Year Book 2008

ORGANIZATION

The Scientific Committee and the Steering Committee are the two principal committees of the Hang Lung Mathematics Awards. The Scientific Committee, comprising world-renowned mathematicians, is the academic and adjudicating body of the Awards. The Steering Committee, comprising mathematicians and representatives from different sectors of society, serves as the advisory body.

Scientific Committee 2008

The Scientific Committee upholds the academic standard and integrity of Hang Lung Mathematics Awards. Its members actively participate in the evaluation of all project reports, determination of the teams that will be invited to the oral defense, and adjudication at the oral defense.

The Screening Panel under the Scientific Committee handles the initial review of each report, supervises the second and final round of the review process, and liaises with all referees and members of the Scientific Committee regarding the project reports.

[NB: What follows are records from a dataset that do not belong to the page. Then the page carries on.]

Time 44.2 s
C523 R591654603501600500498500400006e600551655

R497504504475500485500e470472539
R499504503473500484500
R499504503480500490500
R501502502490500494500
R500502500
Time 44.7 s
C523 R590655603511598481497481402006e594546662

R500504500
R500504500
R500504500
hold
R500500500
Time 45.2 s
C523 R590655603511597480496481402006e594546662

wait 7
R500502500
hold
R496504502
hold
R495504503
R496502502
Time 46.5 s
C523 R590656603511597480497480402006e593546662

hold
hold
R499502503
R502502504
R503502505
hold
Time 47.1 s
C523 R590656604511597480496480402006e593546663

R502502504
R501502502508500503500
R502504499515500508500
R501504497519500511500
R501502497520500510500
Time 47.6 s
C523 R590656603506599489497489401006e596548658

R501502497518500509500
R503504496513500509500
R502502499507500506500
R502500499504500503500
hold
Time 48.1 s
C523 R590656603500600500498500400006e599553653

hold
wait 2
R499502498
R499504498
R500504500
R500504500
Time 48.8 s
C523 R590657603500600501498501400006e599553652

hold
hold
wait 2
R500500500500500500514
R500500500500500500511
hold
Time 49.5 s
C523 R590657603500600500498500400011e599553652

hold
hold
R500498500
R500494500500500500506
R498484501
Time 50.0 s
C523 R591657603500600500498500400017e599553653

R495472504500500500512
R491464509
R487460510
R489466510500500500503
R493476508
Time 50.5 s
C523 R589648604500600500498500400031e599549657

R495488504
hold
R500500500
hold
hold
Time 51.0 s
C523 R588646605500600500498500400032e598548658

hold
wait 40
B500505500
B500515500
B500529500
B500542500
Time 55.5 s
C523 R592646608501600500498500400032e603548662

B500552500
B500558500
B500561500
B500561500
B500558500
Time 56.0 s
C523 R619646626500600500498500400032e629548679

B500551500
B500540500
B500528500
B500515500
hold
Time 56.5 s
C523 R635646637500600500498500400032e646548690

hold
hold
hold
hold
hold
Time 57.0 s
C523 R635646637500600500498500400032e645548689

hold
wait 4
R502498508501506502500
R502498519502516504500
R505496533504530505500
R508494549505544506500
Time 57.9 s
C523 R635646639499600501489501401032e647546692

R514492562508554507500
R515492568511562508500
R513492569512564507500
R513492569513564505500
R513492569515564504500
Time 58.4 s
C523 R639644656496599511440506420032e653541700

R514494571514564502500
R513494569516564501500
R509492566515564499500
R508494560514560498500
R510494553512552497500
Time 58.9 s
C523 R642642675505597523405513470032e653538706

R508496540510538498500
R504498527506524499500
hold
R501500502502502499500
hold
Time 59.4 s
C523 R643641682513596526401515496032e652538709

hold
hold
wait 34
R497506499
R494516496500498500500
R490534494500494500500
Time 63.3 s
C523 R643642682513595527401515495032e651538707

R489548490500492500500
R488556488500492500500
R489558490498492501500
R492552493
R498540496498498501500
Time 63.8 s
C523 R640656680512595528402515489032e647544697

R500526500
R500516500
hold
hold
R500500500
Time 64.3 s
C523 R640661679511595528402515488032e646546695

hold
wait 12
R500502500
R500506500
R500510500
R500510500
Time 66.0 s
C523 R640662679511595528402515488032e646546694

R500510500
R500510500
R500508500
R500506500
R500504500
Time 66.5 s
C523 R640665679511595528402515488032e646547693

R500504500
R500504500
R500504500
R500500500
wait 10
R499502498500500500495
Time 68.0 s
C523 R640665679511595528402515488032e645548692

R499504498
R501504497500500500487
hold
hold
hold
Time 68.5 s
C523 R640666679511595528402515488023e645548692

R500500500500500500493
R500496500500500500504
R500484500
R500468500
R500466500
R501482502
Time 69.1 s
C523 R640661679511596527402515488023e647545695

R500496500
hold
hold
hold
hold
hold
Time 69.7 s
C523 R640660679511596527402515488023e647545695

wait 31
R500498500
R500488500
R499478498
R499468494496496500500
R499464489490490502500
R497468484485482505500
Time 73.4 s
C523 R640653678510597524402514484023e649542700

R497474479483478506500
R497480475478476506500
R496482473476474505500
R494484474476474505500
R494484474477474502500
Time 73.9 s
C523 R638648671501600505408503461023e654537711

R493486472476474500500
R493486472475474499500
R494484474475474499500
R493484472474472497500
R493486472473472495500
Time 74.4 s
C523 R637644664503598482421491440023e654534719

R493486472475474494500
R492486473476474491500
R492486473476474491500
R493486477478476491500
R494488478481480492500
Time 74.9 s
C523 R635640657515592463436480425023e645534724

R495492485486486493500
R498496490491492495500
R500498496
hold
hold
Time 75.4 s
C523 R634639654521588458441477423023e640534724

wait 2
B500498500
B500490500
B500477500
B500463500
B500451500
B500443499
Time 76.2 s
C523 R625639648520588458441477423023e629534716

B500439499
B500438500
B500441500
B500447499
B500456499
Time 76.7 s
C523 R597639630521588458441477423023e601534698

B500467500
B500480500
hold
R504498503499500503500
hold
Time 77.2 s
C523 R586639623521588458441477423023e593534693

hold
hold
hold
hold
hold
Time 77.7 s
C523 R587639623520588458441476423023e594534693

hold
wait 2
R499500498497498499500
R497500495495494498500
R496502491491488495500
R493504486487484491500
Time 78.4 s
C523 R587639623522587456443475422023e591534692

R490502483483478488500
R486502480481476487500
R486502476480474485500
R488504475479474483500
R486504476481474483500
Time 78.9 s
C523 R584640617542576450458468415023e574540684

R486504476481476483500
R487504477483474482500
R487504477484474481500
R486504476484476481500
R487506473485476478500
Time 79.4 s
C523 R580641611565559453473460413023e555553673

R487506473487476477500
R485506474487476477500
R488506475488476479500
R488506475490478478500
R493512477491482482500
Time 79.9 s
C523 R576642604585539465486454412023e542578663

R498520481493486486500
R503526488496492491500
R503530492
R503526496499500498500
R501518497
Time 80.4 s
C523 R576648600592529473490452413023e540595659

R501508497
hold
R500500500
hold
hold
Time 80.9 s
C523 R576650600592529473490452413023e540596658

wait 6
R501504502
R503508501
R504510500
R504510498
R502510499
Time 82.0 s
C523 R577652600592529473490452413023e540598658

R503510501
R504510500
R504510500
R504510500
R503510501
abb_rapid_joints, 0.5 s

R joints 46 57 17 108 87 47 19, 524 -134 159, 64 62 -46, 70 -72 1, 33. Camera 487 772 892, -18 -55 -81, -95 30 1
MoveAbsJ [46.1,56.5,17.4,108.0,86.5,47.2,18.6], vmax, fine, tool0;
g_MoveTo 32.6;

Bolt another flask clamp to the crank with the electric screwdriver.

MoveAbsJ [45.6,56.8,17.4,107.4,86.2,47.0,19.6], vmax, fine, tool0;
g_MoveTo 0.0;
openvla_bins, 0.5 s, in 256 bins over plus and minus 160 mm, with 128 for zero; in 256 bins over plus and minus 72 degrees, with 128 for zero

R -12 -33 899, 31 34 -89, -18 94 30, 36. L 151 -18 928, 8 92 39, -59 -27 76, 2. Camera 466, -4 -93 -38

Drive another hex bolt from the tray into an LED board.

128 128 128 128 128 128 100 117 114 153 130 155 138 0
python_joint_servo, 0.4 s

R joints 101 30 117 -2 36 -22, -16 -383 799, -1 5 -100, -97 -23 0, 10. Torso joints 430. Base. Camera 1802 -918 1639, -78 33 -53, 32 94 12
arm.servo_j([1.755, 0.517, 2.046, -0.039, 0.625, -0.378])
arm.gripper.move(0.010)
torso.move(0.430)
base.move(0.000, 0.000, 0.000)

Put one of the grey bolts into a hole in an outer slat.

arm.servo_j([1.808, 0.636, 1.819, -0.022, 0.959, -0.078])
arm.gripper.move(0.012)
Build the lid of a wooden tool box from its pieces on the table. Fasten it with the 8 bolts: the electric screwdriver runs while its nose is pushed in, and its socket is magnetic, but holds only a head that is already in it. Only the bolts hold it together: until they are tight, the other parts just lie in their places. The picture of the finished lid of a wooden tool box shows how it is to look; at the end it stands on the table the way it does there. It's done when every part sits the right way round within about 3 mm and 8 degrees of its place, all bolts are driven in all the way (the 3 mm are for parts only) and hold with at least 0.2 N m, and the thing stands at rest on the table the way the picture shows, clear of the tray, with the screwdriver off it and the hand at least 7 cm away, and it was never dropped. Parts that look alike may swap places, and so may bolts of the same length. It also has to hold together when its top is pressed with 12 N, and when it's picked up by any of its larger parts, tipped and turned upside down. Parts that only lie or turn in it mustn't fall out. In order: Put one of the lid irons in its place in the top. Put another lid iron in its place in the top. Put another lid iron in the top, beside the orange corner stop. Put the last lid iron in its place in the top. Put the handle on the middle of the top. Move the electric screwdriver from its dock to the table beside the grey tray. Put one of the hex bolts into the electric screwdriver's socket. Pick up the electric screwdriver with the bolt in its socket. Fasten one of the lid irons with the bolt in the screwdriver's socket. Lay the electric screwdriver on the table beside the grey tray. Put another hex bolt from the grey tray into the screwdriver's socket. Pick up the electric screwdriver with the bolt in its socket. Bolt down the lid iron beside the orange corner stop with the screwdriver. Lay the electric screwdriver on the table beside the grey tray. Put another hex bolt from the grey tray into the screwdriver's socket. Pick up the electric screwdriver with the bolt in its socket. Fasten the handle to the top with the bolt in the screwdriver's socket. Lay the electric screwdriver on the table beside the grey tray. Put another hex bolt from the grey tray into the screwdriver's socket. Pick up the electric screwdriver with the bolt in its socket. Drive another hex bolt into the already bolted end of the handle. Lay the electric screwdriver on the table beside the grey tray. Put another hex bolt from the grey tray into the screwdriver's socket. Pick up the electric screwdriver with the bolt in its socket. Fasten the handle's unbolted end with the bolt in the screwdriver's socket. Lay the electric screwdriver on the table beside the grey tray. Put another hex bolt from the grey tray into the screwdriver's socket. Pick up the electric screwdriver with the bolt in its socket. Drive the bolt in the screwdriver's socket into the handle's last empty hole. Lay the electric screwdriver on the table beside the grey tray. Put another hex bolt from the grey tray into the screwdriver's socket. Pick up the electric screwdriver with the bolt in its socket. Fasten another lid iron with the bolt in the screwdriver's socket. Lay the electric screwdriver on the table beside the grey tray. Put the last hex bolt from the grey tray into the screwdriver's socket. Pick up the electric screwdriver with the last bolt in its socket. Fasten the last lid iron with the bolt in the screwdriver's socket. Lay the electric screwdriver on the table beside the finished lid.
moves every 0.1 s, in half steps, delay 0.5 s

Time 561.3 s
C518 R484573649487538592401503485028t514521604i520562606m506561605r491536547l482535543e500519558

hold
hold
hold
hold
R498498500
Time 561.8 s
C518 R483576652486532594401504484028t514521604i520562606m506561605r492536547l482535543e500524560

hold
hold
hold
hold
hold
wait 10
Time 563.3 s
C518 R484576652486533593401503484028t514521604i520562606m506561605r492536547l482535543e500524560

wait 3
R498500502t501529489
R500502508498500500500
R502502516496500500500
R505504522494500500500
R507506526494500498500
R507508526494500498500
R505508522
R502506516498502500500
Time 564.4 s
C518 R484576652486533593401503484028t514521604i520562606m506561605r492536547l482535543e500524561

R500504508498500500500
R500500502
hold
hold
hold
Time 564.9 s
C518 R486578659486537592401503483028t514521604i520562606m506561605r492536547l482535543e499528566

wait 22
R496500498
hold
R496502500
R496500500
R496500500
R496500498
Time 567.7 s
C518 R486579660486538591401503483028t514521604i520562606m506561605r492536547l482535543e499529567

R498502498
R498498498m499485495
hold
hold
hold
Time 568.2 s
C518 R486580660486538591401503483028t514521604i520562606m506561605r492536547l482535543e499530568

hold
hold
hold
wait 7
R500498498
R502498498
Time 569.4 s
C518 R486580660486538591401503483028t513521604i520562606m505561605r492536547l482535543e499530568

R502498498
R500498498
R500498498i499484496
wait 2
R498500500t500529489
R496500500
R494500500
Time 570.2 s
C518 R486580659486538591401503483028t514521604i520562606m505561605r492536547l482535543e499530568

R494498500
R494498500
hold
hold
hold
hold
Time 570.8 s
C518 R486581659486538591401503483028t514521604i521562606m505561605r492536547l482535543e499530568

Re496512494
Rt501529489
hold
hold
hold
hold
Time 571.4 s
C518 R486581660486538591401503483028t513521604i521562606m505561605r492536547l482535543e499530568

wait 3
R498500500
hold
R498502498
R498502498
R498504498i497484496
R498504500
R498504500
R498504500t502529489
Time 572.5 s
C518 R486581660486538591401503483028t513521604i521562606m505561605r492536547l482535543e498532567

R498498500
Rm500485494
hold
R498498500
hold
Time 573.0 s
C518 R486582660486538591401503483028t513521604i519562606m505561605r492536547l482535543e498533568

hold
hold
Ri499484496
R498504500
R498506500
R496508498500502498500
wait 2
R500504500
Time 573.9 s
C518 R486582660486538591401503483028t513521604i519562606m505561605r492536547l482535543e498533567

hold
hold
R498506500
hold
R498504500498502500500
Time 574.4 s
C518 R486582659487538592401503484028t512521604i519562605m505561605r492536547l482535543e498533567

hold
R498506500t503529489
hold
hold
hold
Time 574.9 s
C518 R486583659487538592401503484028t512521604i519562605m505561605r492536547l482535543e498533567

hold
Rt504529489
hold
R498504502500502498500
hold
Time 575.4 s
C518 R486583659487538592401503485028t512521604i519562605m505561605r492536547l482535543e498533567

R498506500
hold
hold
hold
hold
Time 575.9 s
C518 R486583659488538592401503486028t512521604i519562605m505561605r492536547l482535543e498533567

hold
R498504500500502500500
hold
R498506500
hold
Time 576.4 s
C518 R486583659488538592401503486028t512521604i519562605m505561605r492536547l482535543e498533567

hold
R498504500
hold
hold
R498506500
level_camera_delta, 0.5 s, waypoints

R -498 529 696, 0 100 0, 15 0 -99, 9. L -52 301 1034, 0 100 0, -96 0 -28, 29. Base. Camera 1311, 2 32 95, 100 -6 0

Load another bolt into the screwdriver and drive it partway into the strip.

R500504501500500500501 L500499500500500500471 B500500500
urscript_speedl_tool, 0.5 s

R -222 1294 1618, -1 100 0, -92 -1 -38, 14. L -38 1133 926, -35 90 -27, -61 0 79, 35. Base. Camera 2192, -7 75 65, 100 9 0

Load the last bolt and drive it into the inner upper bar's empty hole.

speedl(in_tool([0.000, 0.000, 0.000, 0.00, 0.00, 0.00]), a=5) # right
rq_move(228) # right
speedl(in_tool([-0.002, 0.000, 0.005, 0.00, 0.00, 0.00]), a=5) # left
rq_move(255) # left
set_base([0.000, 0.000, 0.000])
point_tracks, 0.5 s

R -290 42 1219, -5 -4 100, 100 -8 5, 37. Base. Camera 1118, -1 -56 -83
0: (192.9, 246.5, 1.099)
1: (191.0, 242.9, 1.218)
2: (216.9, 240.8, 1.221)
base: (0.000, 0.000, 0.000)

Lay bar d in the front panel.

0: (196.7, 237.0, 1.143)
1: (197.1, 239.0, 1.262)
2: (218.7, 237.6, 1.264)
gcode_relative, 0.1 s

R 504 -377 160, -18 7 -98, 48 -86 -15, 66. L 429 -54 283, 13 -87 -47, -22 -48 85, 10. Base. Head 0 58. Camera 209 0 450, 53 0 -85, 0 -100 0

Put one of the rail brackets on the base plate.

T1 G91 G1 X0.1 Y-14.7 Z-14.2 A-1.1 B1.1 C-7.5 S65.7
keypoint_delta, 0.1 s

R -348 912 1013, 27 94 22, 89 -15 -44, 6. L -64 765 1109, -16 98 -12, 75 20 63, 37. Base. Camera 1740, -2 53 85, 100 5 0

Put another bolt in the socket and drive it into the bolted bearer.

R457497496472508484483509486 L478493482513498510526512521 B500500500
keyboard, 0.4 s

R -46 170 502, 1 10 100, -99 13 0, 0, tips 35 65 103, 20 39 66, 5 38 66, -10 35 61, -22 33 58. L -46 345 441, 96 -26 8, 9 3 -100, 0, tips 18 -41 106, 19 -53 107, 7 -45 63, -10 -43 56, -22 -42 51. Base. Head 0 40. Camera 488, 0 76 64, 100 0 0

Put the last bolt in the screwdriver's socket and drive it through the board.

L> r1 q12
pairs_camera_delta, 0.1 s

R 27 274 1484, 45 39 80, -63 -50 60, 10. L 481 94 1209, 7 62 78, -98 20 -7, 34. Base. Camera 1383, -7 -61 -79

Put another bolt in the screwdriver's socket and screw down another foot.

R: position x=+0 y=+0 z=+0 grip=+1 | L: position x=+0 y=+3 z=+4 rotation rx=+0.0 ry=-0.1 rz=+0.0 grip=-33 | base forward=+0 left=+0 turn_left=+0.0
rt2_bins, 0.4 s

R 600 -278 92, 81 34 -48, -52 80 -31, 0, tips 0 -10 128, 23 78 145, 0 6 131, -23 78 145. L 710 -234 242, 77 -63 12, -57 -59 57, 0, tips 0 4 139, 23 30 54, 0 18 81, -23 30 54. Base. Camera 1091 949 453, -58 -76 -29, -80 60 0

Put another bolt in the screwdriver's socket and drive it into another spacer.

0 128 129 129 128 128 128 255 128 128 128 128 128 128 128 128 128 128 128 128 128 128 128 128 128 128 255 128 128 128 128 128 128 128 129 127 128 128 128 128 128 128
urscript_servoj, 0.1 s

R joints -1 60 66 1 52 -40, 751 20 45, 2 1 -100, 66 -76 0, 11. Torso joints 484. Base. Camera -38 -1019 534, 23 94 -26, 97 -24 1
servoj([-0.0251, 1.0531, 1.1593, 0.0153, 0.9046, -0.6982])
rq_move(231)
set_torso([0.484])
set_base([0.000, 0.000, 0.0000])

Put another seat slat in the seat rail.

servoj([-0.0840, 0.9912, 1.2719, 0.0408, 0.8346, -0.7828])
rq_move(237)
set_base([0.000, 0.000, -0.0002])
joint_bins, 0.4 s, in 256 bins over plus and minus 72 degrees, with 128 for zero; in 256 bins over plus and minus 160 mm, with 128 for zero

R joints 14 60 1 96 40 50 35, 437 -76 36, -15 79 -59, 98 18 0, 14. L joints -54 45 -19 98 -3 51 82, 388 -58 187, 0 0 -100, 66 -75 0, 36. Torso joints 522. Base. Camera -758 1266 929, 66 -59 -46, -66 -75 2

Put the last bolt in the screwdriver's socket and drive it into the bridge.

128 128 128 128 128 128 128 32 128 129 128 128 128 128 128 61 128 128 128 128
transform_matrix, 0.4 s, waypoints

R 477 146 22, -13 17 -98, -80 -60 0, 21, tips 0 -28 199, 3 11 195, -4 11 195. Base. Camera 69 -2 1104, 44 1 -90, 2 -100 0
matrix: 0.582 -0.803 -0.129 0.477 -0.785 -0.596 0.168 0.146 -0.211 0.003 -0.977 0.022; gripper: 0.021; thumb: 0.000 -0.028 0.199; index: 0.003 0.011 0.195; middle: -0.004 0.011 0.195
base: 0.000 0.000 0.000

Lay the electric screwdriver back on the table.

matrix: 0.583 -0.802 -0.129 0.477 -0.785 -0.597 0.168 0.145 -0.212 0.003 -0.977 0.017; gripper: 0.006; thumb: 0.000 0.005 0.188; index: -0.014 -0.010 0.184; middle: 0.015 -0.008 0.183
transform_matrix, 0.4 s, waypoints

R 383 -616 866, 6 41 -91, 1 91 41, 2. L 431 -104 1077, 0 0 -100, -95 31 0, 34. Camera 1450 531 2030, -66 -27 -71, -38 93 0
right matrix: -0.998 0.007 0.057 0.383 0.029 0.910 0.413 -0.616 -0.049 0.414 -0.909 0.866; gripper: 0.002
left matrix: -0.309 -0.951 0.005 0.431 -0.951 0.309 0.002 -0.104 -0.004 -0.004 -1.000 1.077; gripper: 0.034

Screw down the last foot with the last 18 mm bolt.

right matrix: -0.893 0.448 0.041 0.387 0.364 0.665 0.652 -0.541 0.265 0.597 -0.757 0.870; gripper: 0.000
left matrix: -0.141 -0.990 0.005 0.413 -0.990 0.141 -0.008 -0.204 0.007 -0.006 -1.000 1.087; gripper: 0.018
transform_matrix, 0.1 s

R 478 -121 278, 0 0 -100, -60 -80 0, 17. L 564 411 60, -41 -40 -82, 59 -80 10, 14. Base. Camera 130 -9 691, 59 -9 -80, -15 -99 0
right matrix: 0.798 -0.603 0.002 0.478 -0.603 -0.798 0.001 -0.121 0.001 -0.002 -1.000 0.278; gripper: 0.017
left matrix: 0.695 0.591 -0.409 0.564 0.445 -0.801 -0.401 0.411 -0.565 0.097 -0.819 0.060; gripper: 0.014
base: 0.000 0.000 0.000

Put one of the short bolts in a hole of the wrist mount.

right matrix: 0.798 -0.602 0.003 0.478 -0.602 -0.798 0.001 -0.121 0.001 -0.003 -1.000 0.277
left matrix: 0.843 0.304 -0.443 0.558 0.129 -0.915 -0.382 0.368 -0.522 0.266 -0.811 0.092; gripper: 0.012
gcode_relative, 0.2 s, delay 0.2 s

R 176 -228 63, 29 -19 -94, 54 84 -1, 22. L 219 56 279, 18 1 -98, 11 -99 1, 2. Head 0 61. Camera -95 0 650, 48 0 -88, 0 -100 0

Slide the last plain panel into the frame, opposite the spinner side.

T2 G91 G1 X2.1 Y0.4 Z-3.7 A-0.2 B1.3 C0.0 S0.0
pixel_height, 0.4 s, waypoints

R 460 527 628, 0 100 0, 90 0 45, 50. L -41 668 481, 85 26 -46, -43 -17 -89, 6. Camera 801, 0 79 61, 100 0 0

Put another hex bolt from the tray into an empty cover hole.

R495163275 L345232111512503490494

The Scientific Committee for the 2008 Hang Lung Mathematics Awards comprises of the following members:

Chair: Professor Shing-Tung Yau Harvard University
Professor Tony F. Chan University of California, Los Angeles
Professor David C. Chang Polytechnic Institute of New York University
Professor Chong-Qing Cheng Nanjing University
Professor John H. Coates University of Cambridge
Professor Benedict H. Gross Harvard University
Professor Ka-Sing Lau The Chinese University of Hong Kong
Professor Jian-Shu Li The Hong Kong University of Science and Technology
Professor Chang-Shou Lin National University of Taiwan
Professor Jill P. Mesirov Broad Institute of MIT and Harvard
Professor Kenneth C. Millett University of California, Santa Barbara
Professor Ngai-Ming Mok The University of Hong Kong
Professor Stanley J. Osher University of California, Los Angeles
Professor Duong H. Phong Columbia University
Professor Wilfried Schmid Harvard University
Professor Tom Yau-Heng Wan The Chinese University of Hong Kong
Professor Hung-Hsi Wu University of California, Berkeley

Screening Panel 2008

The members of the Screening Panel of the 2008 Hang Lung Mathematics Awards are:

Chair: Professor Tom Yau-Heng Wan The Chinese University of Hong Kong
Professor Wing Sum Cheung The University of Hong Kong
Professor Conan Nai Chung Leung The Chinese University of Hong Kong

Steering Committee 2008

The Steering Committee serves as an advisory body to Hang Lung Mathematics Awards, and comprises of mathematicians and representatives from different sectors of society, including leading educator and heads of mathematics departments in major Hong Kong universities. It also enlists some members from other Hang Lung Mathematics Awards committees to provide an overall oversight.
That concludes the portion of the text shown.